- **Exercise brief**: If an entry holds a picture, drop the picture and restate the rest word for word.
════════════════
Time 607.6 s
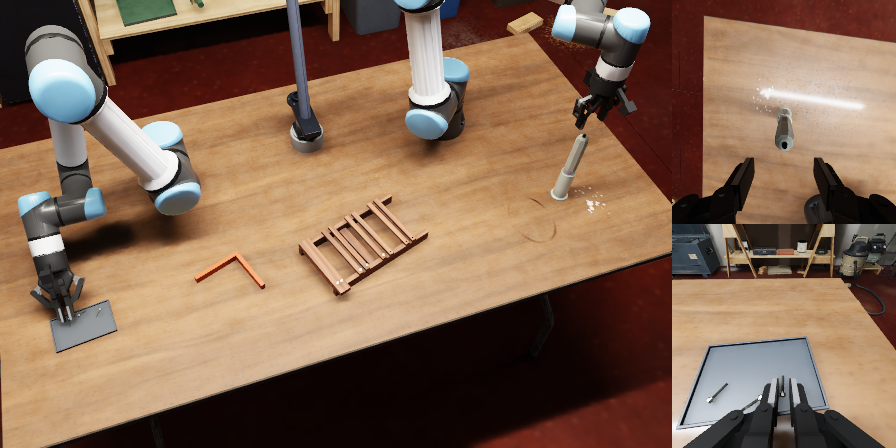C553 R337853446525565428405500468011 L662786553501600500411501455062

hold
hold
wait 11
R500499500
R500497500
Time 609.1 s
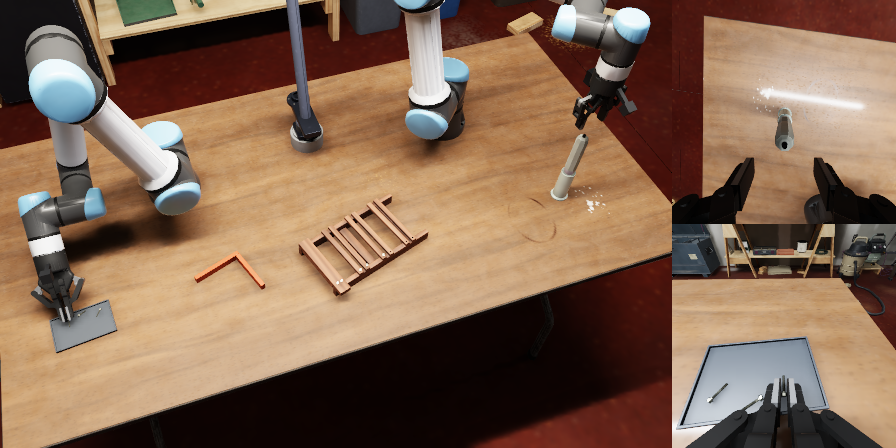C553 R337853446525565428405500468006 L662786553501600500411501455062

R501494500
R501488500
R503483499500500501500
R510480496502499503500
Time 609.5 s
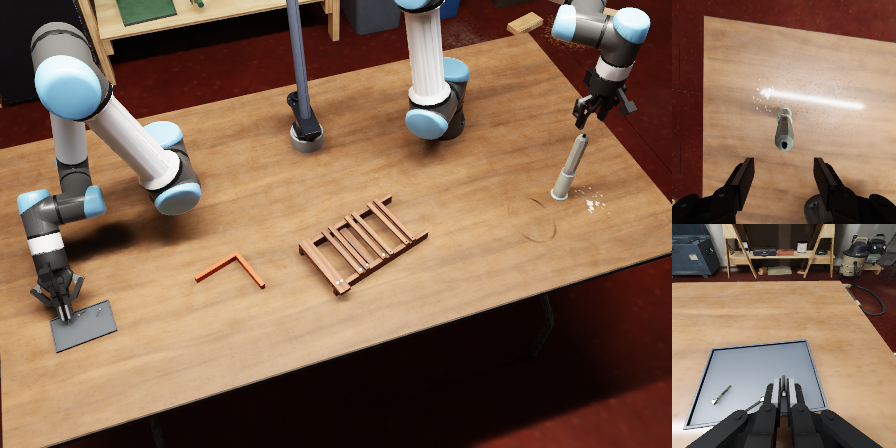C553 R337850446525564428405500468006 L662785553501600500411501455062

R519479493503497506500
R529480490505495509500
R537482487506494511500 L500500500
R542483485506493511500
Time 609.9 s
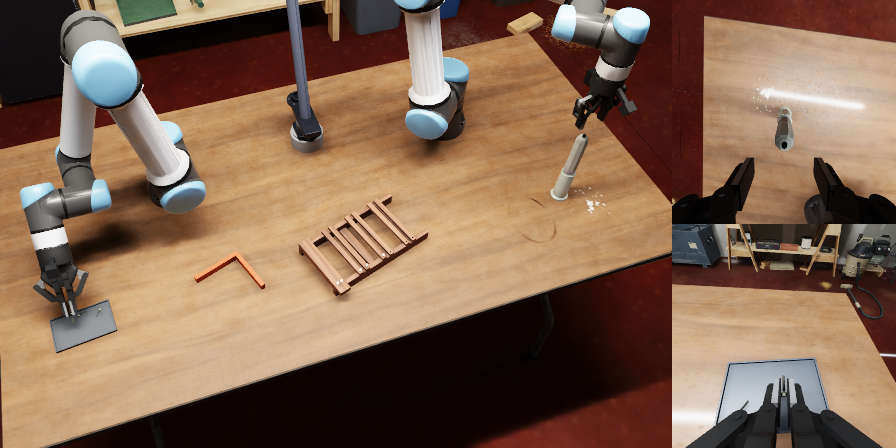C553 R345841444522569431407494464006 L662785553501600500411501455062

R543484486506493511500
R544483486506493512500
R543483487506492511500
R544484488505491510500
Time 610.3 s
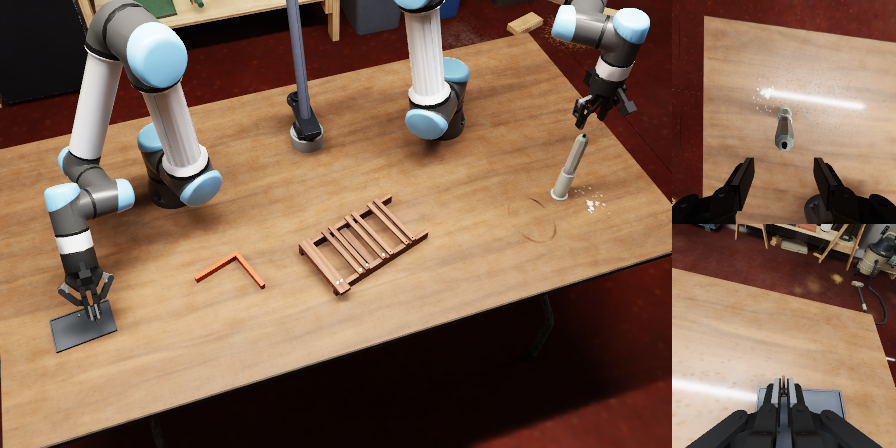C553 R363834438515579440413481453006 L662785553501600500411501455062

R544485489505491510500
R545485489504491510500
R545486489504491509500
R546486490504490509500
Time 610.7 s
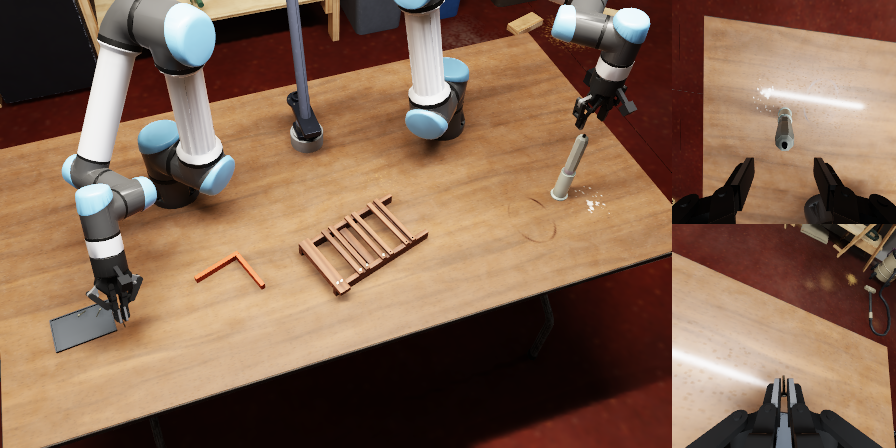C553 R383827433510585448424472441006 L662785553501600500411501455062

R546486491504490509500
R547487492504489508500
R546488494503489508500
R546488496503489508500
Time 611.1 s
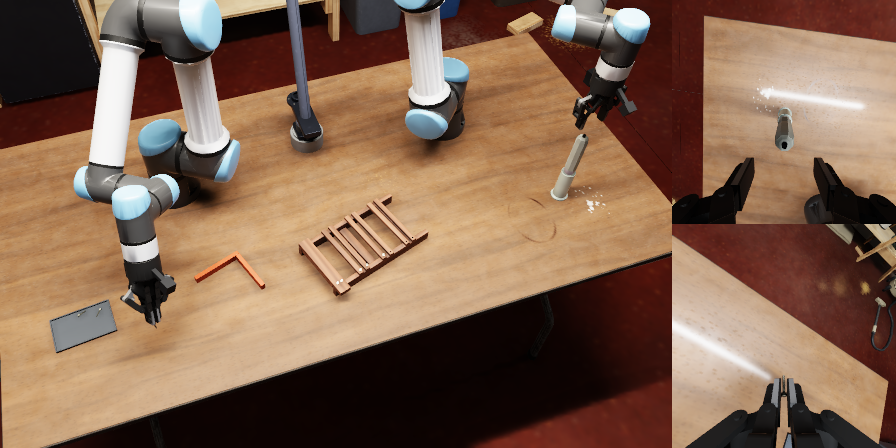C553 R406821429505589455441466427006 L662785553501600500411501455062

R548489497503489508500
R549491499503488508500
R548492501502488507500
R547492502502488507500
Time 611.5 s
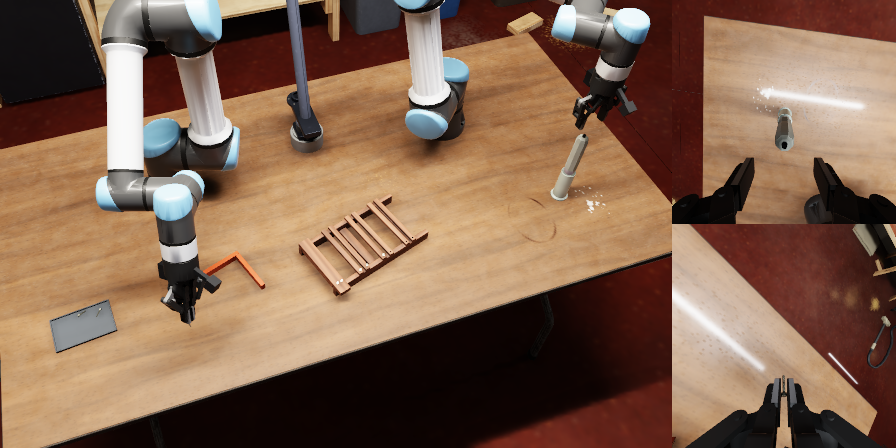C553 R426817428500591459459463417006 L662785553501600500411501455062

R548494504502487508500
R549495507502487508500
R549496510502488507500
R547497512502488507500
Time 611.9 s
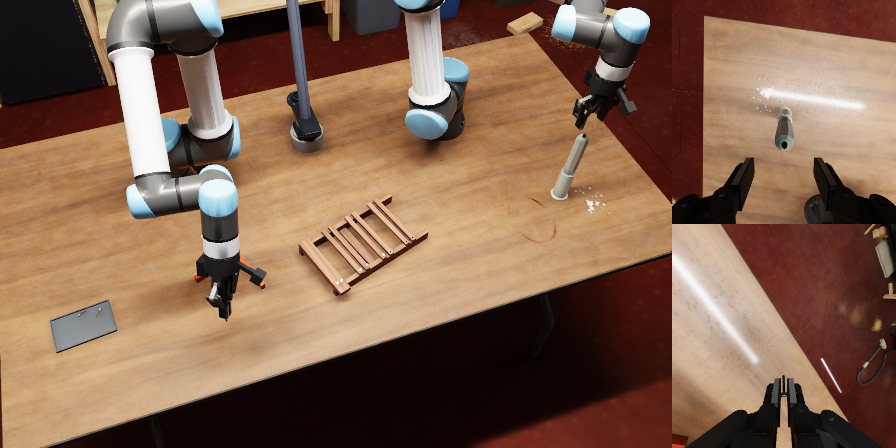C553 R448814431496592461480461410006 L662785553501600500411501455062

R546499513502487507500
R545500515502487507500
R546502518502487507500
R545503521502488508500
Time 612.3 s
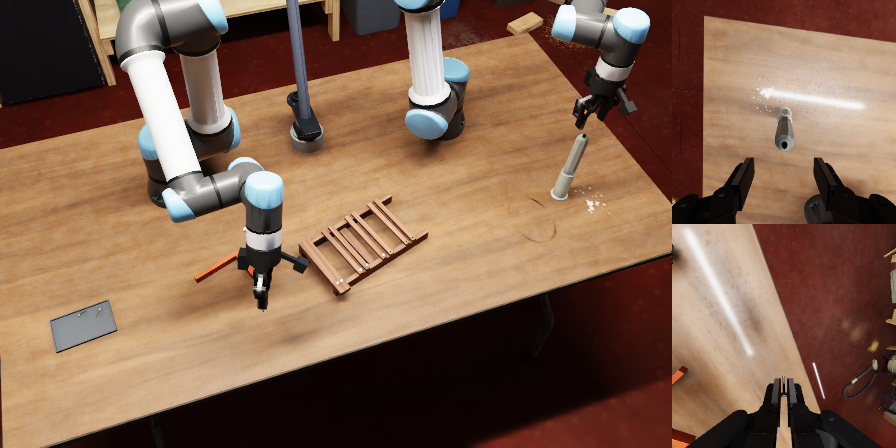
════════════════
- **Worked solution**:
Time 607.6 s
C553 R337853446525565428405500468011 L662786553501600500411501455062

hold
hold
wait 11
R500499500
R500497500
Time 609.1 s
C553 R337853446525565428405500468006 L662786553501600500411501455062

R501494500
R501488500
R503483499500500501500
R510480496502499503500
Time 609.5 s
C553 R337850446525564428405500468006 L662785553501600500411501455062

R519479493503497506500
R529480490505495509500
R537482487506494511500 L500500500
R542483485506493511500
Time 609.9 s
C553 R345841444522569431407494464006 L662785553501600500411501455062

R543484486506493511500
R544483486506493512500
R543483487506492511500
R544484488505491510500
Time 610.3 s
C553 R363834438515579440413481453006 L662785553501600500411501455062

R544485489505491510500
R545485489504491510500
R545486489504491509500
R546486490504490509500
Time 610.7 s
C553 R383827433510585448424472441006 L662785553501600500411501455062

R546486491504490509500
R547487492504489508500
R546488494503489508500
R546488496503489508500
Time 611.1 s
C553 R406821429505589455441466427006 L662785553501600500411501455062

R548489497503489508500
R549491499503488508500
R548492501502488507500
R547492502502488507500
Time 611.5 s
C553 R426817428500591459459463417006 L662785553501600500411501455062

R548494504502487508500
R549495507502487508500
R549496510502488507500
R547497512502488507500
Time 611.9 s
C553 R448814431496592461480461410006 L662785553501600500411501455062

R546499513502487507500
R545500515502487507500
R546502518502487507500
R545503521502488508500
Time 612.3 s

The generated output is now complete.